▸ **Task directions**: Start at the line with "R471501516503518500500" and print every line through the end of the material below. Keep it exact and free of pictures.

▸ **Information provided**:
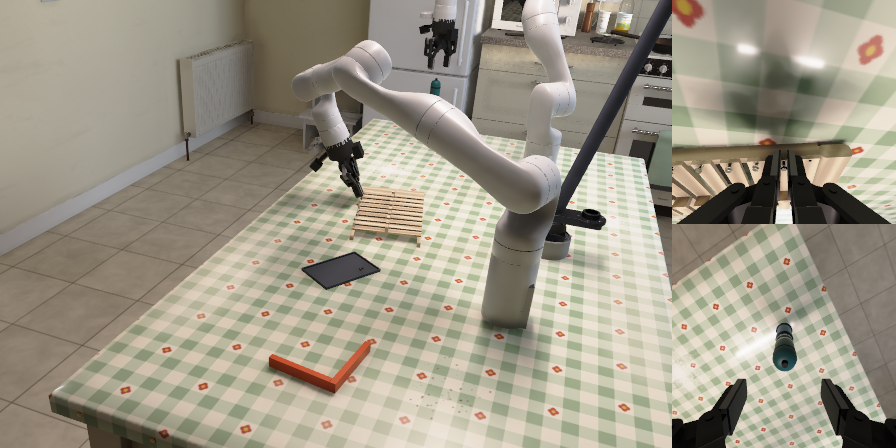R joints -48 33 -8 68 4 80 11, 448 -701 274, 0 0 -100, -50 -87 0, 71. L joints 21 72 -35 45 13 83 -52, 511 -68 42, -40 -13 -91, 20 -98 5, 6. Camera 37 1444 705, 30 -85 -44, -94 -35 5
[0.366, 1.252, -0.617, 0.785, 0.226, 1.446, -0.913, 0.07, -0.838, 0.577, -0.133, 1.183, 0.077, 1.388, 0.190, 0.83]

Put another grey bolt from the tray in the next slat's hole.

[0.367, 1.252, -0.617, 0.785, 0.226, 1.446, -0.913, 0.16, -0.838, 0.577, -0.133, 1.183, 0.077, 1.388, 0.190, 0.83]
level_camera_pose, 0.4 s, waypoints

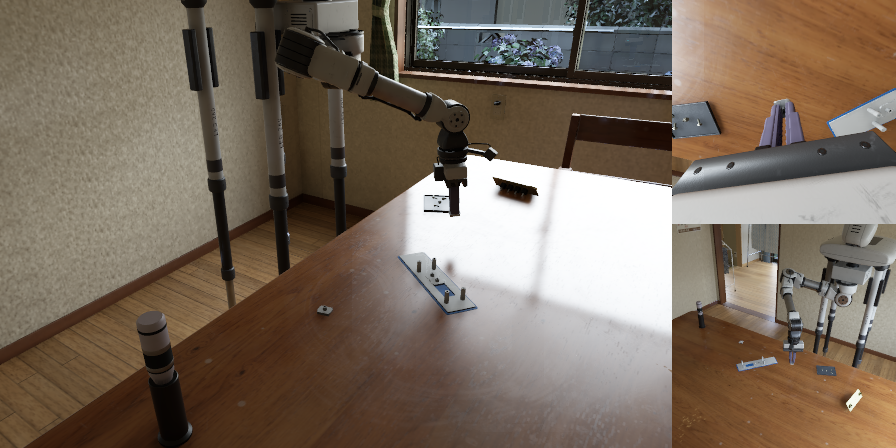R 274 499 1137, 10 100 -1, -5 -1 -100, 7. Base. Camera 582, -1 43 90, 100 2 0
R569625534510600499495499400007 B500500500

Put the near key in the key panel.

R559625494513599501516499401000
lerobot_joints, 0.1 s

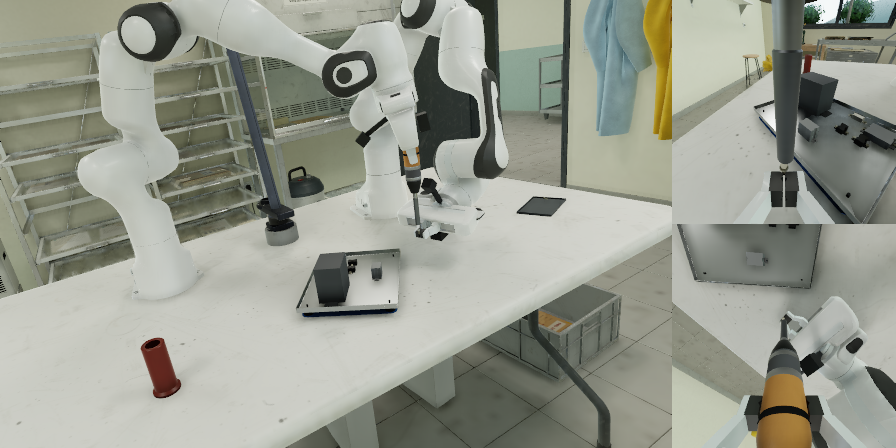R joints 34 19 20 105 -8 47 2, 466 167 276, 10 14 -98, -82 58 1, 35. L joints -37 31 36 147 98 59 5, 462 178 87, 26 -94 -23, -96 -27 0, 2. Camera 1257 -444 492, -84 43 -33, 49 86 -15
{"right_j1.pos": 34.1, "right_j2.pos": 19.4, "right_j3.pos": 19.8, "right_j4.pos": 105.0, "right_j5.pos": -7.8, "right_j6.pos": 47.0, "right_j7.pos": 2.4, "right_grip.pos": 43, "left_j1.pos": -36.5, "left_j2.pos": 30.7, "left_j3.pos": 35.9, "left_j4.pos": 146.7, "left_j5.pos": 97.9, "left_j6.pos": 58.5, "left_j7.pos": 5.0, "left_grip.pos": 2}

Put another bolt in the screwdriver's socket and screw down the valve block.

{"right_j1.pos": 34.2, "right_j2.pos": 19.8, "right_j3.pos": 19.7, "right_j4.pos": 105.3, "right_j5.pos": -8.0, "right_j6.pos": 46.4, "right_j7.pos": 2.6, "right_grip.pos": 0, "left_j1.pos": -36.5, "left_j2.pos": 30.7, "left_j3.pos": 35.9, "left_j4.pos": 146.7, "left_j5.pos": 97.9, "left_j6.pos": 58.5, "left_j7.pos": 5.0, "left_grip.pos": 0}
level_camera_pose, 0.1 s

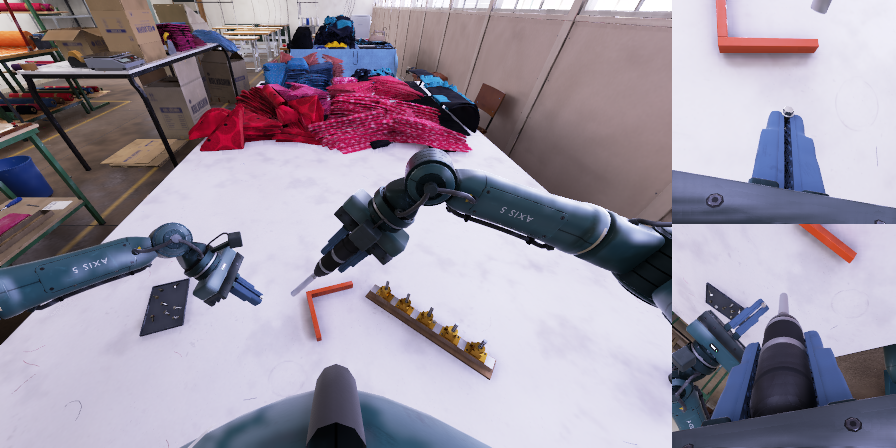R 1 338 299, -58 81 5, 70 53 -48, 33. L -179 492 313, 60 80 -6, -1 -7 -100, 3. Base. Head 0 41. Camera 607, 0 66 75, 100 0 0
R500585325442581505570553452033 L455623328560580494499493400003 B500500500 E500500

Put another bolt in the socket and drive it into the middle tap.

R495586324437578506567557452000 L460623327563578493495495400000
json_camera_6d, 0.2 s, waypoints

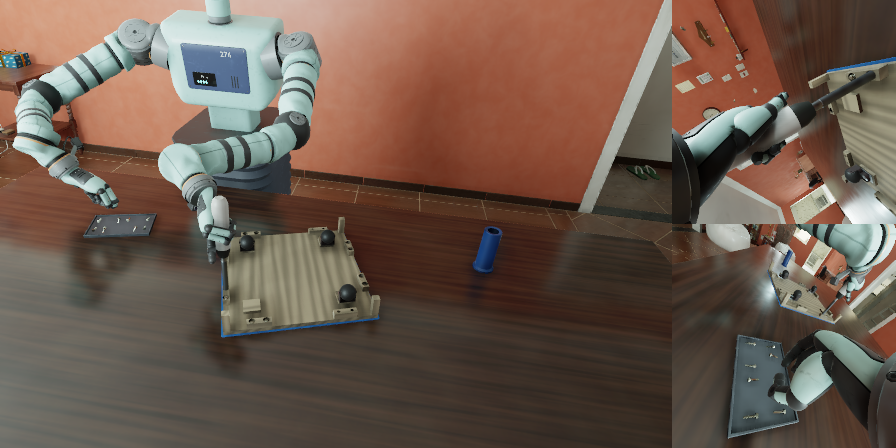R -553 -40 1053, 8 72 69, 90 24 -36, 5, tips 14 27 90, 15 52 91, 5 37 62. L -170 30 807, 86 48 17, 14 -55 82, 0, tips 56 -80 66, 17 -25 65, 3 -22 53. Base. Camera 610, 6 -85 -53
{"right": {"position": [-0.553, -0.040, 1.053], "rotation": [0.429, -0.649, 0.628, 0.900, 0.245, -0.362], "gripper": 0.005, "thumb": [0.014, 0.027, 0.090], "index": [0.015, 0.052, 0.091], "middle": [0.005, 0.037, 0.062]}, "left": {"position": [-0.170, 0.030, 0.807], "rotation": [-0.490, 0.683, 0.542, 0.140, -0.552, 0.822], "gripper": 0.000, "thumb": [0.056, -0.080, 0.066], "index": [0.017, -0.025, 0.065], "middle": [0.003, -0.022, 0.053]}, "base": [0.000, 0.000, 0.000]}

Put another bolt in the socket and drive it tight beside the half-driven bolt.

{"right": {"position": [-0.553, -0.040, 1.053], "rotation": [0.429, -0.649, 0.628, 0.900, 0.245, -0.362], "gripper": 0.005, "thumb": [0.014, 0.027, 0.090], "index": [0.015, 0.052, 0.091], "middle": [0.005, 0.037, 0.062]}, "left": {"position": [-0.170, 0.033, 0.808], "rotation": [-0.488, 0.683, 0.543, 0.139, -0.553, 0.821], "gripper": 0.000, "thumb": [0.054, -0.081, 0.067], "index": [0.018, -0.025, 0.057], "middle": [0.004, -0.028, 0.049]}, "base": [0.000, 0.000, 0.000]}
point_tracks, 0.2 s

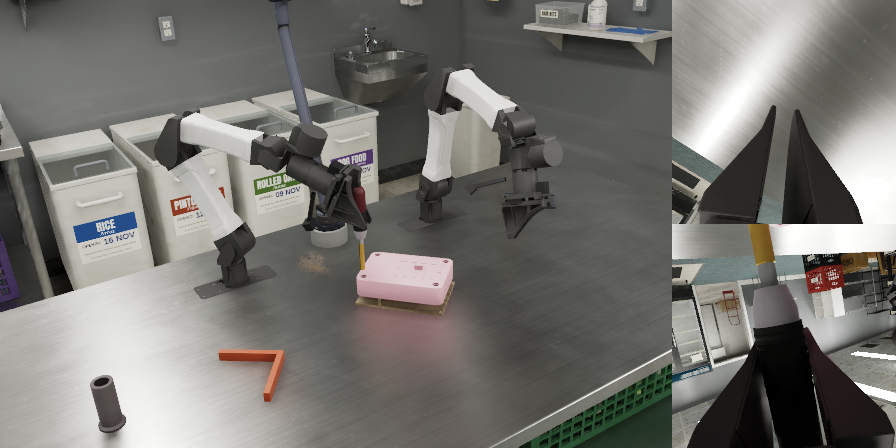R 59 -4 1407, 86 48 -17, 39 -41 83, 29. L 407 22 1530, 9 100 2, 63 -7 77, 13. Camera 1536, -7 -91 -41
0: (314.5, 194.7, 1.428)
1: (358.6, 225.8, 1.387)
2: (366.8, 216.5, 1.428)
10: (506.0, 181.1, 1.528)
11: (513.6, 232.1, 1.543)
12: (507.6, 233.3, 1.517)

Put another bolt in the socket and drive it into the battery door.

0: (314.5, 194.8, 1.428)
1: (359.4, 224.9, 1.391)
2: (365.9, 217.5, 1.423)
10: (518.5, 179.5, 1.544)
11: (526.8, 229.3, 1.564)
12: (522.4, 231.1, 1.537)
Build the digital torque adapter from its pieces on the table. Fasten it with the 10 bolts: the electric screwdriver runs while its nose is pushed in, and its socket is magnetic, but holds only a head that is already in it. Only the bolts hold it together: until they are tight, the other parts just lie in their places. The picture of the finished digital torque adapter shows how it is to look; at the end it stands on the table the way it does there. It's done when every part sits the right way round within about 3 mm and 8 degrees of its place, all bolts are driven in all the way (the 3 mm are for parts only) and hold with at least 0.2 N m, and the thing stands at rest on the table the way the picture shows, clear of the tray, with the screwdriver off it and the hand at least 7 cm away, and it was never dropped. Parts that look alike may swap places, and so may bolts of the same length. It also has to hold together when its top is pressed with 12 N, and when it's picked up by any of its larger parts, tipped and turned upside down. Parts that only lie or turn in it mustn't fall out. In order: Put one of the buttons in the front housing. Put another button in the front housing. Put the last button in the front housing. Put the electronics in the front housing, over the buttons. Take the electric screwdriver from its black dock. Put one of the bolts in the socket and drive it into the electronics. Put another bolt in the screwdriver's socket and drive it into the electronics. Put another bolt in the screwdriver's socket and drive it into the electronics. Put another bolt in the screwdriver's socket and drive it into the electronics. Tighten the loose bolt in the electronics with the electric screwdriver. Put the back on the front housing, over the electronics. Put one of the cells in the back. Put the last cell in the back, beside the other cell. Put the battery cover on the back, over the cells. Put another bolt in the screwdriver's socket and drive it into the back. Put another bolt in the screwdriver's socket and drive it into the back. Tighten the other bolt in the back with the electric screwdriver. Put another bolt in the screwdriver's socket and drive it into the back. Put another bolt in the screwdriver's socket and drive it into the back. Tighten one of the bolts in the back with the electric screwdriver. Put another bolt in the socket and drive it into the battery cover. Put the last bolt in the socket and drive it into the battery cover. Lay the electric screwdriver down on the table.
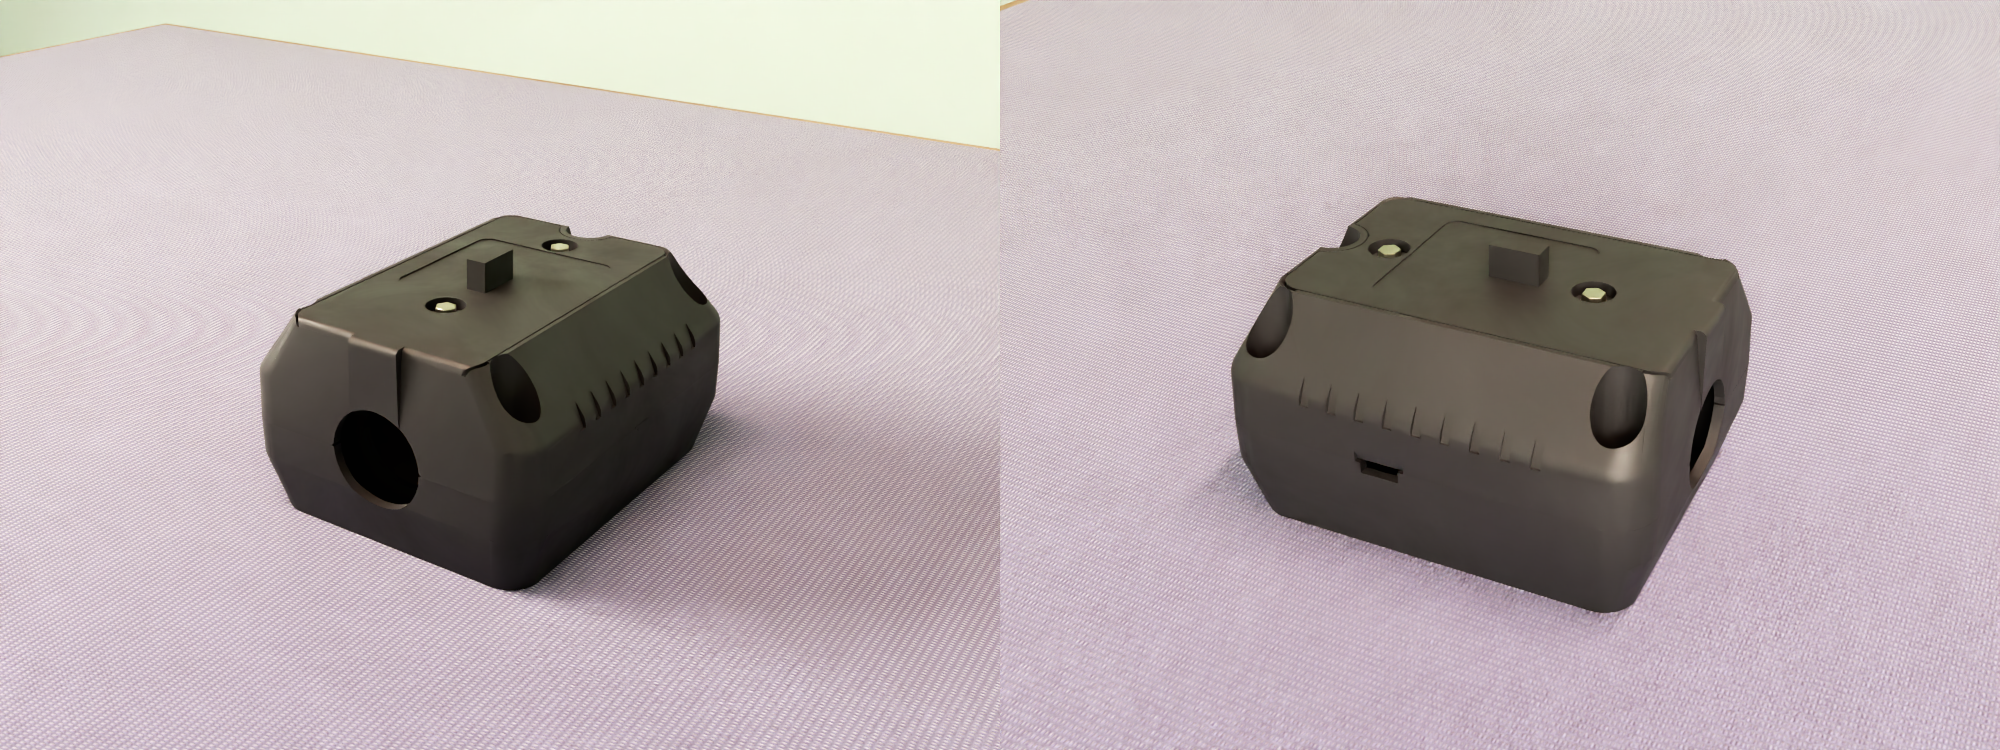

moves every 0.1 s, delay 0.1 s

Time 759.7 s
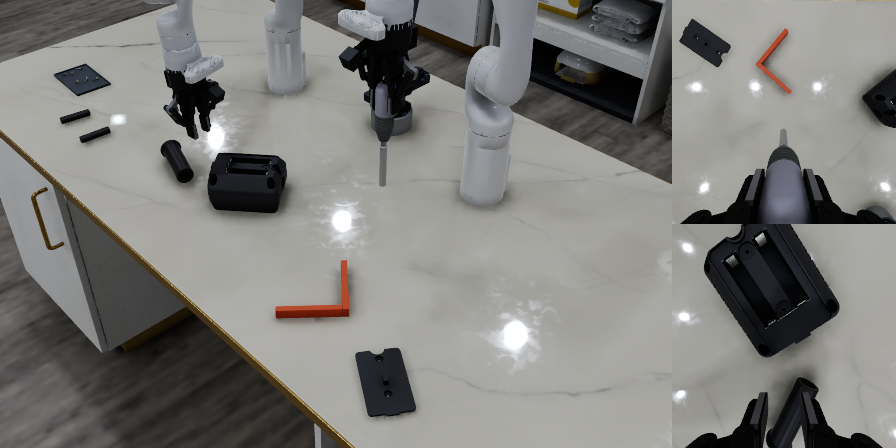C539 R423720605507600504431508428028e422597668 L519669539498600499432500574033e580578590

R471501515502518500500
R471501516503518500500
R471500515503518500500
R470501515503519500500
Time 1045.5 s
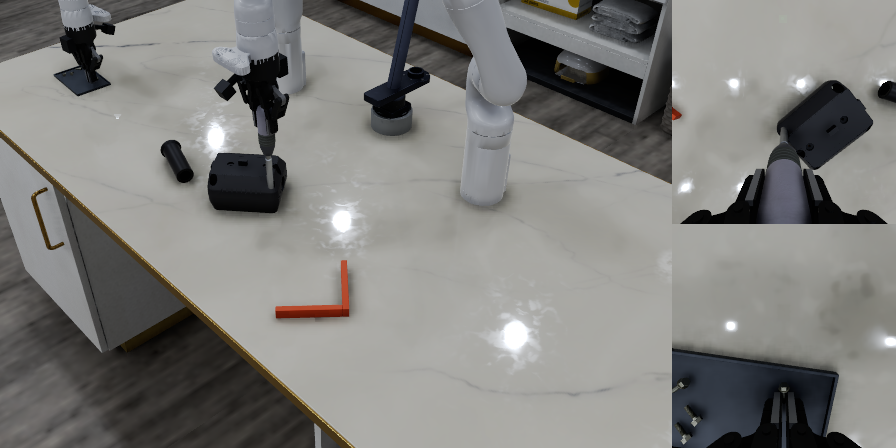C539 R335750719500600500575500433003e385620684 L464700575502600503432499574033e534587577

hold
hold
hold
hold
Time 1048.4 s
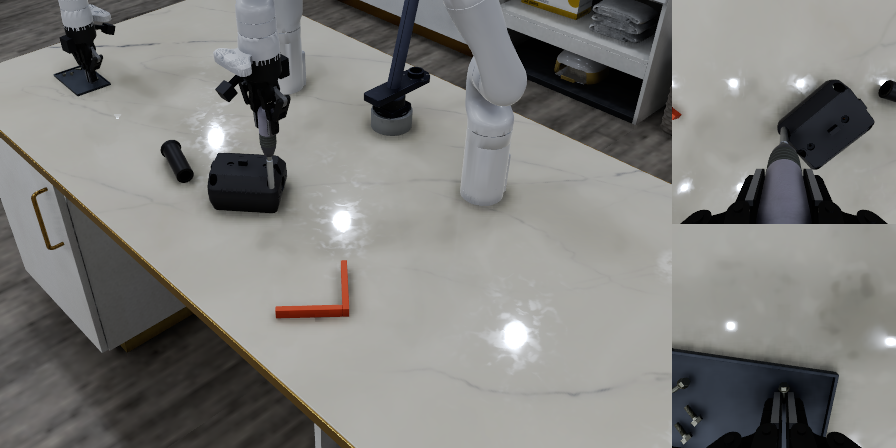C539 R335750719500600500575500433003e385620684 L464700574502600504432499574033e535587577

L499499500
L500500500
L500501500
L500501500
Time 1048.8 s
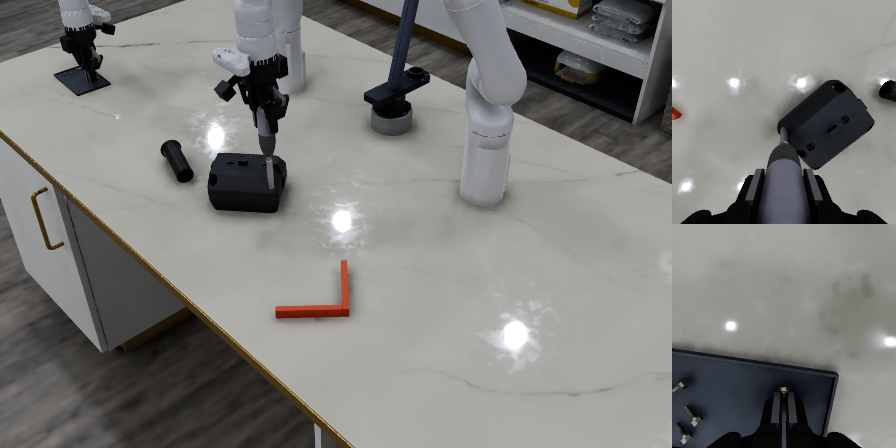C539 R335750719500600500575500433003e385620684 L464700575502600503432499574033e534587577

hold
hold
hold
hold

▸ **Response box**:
R471501516503518500500
R471500515503518500500
R470501515503519500500
Time 1045.5 s
C539 R335750719500600500575500433003e385620684 L464700575502600503432499574033e534587577

hold
hold
hold
hold
Time 1048.4 s
C539 R335750719500600500575500433003e385620684 L464700574502600504432499574033e535587577

L499499500
L500500500
L500501500
L500501500
Time 1048.8 s
C539 R335750719500600500575500433003e385620684 L464700575502600503432499574033e534587577

hold
hold
hold
hold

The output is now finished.